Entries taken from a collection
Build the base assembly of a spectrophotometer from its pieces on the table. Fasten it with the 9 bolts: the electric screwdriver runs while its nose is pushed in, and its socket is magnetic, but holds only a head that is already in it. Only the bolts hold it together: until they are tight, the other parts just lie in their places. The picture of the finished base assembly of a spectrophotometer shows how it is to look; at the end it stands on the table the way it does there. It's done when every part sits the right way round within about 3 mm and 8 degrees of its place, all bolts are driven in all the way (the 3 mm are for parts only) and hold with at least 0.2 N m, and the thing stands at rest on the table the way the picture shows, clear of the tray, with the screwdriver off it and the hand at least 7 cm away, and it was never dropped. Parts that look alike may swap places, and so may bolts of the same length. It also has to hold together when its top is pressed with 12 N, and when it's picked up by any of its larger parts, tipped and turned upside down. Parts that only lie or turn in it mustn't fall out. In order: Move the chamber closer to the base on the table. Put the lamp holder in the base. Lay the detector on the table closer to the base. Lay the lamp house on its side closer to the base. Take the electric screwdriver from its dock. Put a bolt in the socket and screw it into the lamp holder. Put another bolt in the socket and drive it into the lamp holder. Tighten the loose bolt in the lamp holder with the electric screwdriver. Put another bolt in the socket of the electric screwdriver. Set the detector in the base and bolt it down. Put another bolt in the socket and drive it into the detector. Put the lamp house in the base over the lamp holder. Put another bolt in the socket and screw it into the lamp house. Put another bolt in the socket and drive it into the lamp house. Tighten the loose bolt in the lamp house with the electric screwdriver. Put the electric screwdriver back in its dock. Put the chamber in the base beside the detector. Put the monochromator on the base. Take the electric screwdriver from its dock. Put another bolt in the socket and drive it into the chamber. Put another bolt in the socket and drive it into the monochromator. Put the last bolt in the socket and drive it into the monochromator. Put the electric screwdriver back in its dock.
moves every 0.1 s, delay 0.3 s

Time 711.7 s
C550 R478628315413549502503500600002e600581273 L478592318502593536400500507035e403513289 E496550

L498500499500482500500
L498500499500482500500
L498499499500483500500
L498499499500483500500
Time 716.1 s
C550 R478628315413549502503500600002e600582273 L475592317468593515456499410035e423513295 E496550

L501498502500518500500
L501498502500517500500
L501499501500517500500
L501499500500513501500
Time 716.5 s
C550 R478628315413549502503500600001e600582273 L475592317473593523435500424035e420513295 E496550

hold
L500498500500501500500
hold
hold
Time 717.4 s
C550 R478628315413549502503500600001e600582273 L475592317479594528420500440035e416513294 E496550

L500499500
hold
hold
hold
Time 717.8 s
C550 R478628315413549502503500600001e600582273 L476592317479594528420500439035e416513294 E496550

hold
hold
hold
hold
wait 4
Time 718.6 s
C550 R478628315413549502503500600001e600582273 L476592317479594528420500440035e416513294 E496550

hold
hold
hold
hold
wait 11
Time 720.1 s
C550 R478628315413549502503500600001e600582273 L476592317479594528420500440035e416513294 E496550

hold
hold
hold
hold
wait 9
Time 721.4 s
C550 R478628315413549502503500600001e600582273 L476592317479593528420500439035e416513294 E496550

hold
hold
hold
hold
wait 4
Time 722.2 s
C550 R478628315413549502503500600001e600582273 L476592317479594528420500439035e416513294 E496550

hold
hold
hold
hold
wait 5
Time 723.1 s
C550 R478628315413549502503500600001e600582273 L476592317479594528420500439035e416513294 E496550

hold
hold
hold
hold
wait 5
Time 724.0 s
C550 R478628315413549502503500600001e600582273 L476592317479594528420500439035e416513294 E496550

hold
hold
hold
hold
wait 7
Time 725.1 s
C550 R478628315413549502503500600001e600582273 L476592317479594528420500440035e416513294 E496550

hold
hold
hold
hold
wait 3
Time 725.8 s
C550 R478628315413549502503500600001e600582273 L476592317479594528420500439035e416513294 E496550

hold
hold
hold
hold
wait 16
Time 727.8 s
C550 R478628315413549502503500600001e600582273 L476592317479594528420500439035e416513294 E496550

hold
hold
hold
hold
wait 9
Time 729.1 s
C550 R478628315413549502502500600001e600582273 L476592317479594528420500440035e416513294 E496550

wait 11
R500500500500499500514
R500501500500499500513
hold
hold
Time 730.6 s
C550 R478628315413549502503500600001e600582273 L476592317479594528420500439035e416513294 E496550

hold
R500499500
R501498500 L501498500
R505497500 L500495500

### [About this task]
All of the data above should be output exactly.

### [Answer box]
Build the base assembly of a spectrophotometer from its pieces on the table. Fasten it with the 9 bolts: the electric screwdriver runs while its nose is pushed in, and its socket is magnetic, but holds only a head that is already in it. Only the bolts hold it together: until they are tight, the other parts just lie in their places. The picture of the finished base assembly of a spectrophotometer shows how it is to look; at the end it stands on the table the way it does there. It's done when every part sits the right way round within about 3 mm and 8 degrees of its place, all bolts are driven in all the way (the 3 mm are for parts only) and hold with at least 0.2 N m, and the thing stands at rest on the table the way the picture shows, clear of the tray, with the screwdriver off it and the hand at least 7 cm away, and it was never dropped. Parts that look alike may swap places, and so may bolts of the same length. It also has to hold together when its top is pressed with 12 N, and when it's picked up by any of its larger parts, tipped and turned upside down. Parts that only lie or turn in it mustn't fall out. In order: Move the chamber closer to the base on the table. Put the lamp holder in the base. Lay the detector on the table closer to the base. Lay the lamp house on its side closer to the base. Take the electric screwdriver from its dock. Put a bolt in the socket and screw it into the lamp holder. Put another bolt in the socket and drive it into the lamp holder. Tighten the loose bolt in the lamp holder with the electric screwdriver. Put another bolt in the socket of the electric screwdriver. Set the detector in the base and bolt it down. Put another bolt in the socket and drive it into the detector. Put the lamp house in the base over the lamp holder. Put another bolt in the socket and screw it into the lamp house. Put another bolt in the socket and drive it into the lamp house. Tighten the loose bolt in the lamp house with the electric screwdriver. Put the electric screwdriver back in its dock. Put the chamber in the base beside the detector. Put the monochromator on the base. Take the electric screwdriver from its dock. Put another bolt in the socket and drive it into the chamber. Put another bolt in the socket and drive it into the monochromator. Put the last bolt in the socket and drive it into the monochromator. Put the electric screwdriver back in its dock.
moves every 0.1 s, delay 0.3 s

Time 711.7 s
C550 R478628315413549502503500600002e600581273 L478592318502593536400500507035e403513289 E496550

L498500499500482500500
L498500499500482500500
L498499499500483500500
L498499499500483500500
Time 716.1 s
C550 R478628315413549502503500600002e600582273 L475592317468593515456499410035e423513295 E496550

L501498502500518500500
L501498502500517500500
L501499501500517500500
L501499500500513501500
Time 716.5 s
C550 R478628315413549502503500600001e600582273 L475592317473593523435500424035e420513295 E496550

hold
L500498500500501500500
hold
hold
Time 717.4 s
C550 R478628315413549502503500600001e600582273 L475592317479594528420500440035e416513294 E496550

L500499500
hold
hold
hold
Time 717.8 s
C550 R478628315413549502503500600001e600582273 L476592317479594528420500439035e416513294 E496550

hold
hold
hold
hold
wait 4
Time 718.6 s
C550 R478628315413549502503500600001e600582273 L476592317479594528420500440035e416513294 E496550

hold
hold
hold
hold
wait 11
Time 720.1 s
C550 R478628315413549502503500600001e600582273 L476592317479594528420500440035e416513294 E496550

hold
hold
hold
hold
wait 9
Time 721.4 s
C550 R478628315413549502503500600001e600582273 L476592317479593528420500439035e416513294 E496550

hold
hold
hold
hold
wait 4
Time 722.2 s
C550 R478628315413549502503500600001e600582273 L476592317479594528420500439035e416513294 E496550

hold
hold
hold
hold
wait 5
Time 723.1 s
C550 R478628315413549502503500600001e600582273 L476592317479594528420500439035e416513294 E496550

hold
hold
hold
hold
wait 5
Time 724.0 s
C550 R478628315413549502503500600001e600582273 L476592317479594528420500439035e416513294 E496550

hold
hold
hold
hold
wait 7
Time 725.1 s
C550 R478628315413549502503500600001e600582273 L476592317479594528420500440035e416513294 E496550

hold
hold
hold
hold
wait 3
Time 725.8 s
C550 R478628315413549502503500600001e600582273 L476592317479594528420500439035e416513294 E496550

hold
hold
hold
hold
wait 16
Time 727.8 s
C550 R478628315413549502503500600001e600582273 L476592317479594528420500439035e416513294 E496550

hold
hold
hold
hold
wait 9
Time 729.1 s
C550 R478628315413549502502500600001e600582273 L476592317479594528420500440035e416513294 E496550

wait 11
R500500500500499500514
R500501500500499500513
hold
hold
Time 730.6 s
C550 R478628315413549502503500600001e600582273 L476592317479594528420500439035e416513294 E496550

hold
R500499500
R501498500 L501498500
R505497500 L500495500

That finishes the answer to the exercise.